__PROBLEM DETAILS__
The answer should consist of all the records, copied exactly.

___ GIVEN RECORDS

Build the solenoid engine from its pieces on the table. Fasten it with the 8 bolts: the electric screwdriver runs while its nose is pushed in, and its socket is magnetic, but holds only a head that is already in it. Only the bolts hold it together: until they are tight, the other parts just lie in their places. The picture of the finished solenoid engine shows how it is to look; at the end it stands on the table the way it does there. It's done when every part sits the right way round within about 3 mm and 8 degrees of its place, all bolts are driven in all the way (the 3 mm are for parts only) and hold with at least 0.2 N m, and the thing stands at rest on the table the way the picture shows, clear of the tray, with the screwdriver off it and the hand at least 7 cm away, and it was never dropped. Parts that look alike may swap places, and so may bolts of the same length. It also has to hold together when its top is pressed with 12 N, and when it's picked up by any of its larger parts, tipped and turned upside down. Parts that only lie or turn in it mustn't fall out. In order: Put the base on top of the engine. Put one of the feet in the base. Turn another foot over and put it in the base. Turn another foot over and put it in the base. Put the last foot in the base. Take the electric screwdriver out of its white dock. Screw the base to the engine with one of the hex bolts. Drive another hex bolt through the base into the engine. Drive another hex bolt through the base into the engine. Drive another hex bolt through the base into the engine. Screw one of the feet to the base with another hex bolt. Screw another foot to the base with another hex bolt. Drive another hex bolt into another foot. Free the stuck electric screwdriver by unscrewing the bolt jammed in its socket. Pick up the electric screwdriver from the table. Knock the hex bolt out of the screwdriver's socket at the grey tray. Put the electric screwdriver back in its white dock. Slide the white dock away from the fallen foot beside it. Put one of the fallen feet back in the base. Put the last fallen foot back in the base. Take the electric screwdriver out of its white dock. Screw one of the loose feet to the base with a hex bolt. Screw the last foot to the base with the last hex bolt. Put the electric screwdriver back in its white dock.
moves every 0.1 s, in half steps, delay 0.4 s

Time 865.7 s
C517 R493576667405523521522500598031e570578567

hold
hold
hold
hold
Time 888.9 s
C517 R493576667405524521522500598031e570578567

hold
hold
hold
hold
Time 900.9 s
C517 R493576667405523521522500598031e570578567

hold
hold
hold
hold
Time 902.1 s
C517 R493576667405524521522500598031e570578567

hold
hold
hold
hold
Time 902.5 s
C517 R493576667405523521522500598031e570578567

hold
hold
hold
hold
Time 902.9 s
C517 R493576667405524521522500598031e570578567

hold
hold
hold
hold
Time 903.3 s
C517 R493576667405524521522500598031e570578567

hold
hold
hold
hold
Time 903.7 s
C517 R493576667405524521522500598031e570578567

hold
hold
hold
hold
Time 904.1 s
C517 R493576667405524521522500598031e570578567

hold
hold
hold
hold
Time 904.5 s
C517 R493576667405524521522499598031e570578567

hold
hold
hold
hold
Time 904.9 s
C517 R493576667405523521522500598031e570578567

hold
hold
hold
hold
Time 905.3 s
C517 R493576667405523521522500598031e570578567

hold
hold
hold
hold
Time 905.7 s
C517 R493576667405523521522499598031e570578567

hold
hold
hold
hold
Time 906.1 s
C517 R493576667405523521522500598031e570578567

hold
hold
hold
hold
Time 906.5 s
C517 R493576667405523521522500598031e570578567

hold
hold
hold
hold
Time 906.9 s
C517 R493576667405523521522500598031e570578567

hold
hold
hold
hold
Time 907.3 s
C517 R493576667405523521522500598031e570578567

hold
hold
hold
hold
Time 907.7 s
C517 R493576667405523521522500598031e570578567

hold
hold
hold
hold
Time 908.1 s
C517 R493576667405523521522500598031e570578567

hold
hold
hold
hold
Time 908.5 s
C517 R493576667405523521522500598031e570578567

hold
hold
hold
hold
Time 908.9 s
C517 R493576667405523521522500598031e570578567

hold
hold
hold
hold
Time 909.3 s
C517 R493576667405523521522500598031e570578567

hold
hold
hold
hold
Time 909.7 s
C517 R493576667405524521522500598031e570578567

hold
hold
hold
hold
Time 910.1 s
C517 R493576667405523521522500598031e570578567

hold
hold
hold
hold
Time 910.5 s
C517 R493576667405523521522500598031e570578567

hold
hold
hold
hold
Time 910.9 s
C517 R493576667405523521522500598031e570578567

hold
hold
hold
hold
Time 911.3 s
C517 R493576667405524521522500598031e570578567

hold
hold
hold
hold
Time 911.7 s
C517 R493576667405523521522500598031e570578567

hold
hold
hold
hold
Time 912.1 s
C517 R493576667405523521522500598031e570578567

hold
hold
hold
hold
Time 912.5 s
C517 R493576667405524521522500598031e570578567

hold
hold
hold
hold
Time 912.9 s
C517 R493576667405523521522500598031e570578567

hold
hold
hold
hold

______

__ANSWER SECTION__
Build the solenoid engine from its pieces on the table. Fasten it with the 8 bolts: the electric screwdriver runs while its nose is pushed in, and its socket is magnetic, but holds only a head that is already in it. Only the bolts hold it together: until they are tight, the other parts just lie in their places. The picture of the finished solenoid engine shows how it is to look; at the end it stands on the table the way it does there. It's done when every part sits the right way round within about 3 mm and 8 degrees of its place, all bolts are driven in all the way (the 3 mm are for parts only) and hold with at least 0.2 N m, and the thing stands at rest on the table the way the picture shows, clear of the tray, with the screwdriver off it and the hand at least 7 cm away, and it was never dropped. Parts that look alike may swap places, and so may bolts of the same length. It also has to hold together when its top is pressed with 12 N, and when it's picked up by any of its larger parts, tipped and turned upside down. Parts that only lie or turn in it mustn't fall out. In order: Put the base on top of the engine. Put one of the feet in the base. Turn another foot over and put it in the base. Turn another foot over and put it in the base. Put the last foot in the base. Take the electric screwdriver out of its white dock. Screw the base to the engine with one of the hex bolts. Drive another hex bolt through the base into the engine. Drive another hex bolt through the base into the engine. Drive another hex bolt through the base into the engine. Screw one of the feet to the base with another hex bolt. Screw another foot to the base with another hex bolt. Drive another hex bolt into another foot. Free the stuck electric screwdriver by unscrewing the bolt jammed in its socket. Pick up the electric screwdriver from the table. Knock the hex bolt out of the screwdriver's socket at the grey tray. Put the electric screwdriver back in its white dock. Slide the white dock away from the fallen foot beside it. Put one of the fallen feet back in the base. Put the last fallen foot back in the base. Take the electric screwdriver out of its white dock. Screw one of the loose feet to the base with a hex bolt. Screw the last foot to the base with the last hex bolt. Put the electric screwdriver back in its white dock.
moves every 0.1 s, in half steps, delay 0.4 s

Time 865.7 s
C517 R493576667405523521522500598031e570578567

hold
hold
hold
hold
Time 888.9 s
C517 R493576667405524521522500598031e570578567

hold
hold
hold
hold
Time 900.9 s
C517 R493576667405523521522500598031e570578567

hold
hold
hold
hold
Time 902.1 s
C517 R493576667405524521522500598031e570578567

hold
hold
hold
hold
Time 902.5 s
C517 R493576667405523521522500598031e570578567

hold
hold
hold
hold
Time 902.9 s
C517 R493576667405524521522500598031e570578567

hold
hold
hold
hold
Time 903.3 s
C517 R493576667405524521522500598031e570578567

hold
hold
hold
hold
Time 903.7 s
C517 R493576667405524521522500598031e570578567

hold
hold
hold
hold
Time 904.1 s
C517 R493576667405524521522500598031e570578567

hold
hold
hold
hold
Time 904.5 s
C517 R493576667405524521522499598031e570578567

hold
hold
hold
hold
Time 904.9 s
C517 R493576667405523521522500598031e570578567

hold
hold
hold
hold
Time 905.3 s
C517 R493576667405523521522500598031e570578567

hold
hold
hold
hold
Time 905.7 s
C517 R493576667405523521522499598031e570578567

hold
hold
hold
hold
Time 906.1 s
C517 R493576667405523521522500598031e570578567

hold
hold
hold
hold
Time 906.5 s
C517 R493576667405523521522500598031e570578567

hold
hold
hold
hold
Time 906.9 s
C517 R493576667405523521522500598031e570578567

hold
hold
hold
hold
Time 907.3 s
C517 R493576667405523521522500598031e570578567

hold
hold
hold
hold
Time 907.7 s
C517 R493576667405523521522500598031e570578567

hold
hold
hold
hold
Time 908.1 s
C517 R493576667405523521522500598031e570578567

hold
hold
hold
hold
Time 908.5 s
C517 R493576667405523521522500598031e570578567

hold
hold
hold
hold
Time 908.9 s
C517 R493576667405523521522500598031e570578567

hold
hold
hold
hold
Time 909.3 s
C517 R493576667405523521522500598031e570578567

hold
hold
hold
hold
Time 909.7 s
C517 R493576667405524521522500598031e570578567

hold
hold
hold
hold
Time 910.1 s
C517 R493576667405523521522500598031e570578567

hold
hold
hold
hold
Time 910.5 s
C517 R493576667405523521522500598031e570578567

hold
hold
hold
hold
Time 910.9 s
C517 R493576667405523521522500598031e570578567

hold
hold
hold
hold
Time 911.3 s
C517 R493576667405524521522500598031e570578567

hold
hold
hold
hold
Time 911.7 s
C517 R493576667405523521522500598031e570578567

hold
hold
hold
hold
Time 912.1 s
C517 R493576667405523521522500598031e570578567

hold
hold
hold
hold
Time 912.5 s
C517 R493576667405524521522500598031e570578567

hold
hold
hold
hold
Time 912.9 s
C517 R493576667405523521522500598031e570578567

hold
hold
hold
hold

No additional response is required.